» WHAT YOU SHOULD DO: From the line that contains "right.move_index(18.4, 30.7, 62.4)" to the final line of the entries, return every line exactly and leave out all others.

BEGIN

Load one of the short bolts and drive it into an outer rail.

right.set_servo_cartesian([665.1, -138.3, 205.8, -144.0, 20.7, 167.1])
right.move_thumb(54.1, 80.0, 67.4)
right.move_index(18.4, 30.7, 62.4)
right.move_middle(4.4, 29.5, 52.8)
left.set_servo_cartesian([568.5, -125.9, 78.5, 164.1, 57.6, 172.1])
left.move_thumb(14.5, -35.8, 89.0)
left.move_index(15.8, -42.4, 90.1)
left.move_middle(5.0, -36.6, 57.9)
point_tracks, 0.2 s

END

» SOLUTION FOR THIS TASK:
right.move_index(18.4, 30.7, 62.4)
right.move_middle(4.4, 29.5, 52.8)
left.set_servo_cartesian([568.5, -125.9, 78.5, 164.1, 57.6, 172.1])
left.move_thumb(14.5, -35.8, 89.0)
left.move_index(15.8, -42.4, 90.1)
left.move_middle(5.0, -36.6, 57.9)
point_tracks, 0.2 s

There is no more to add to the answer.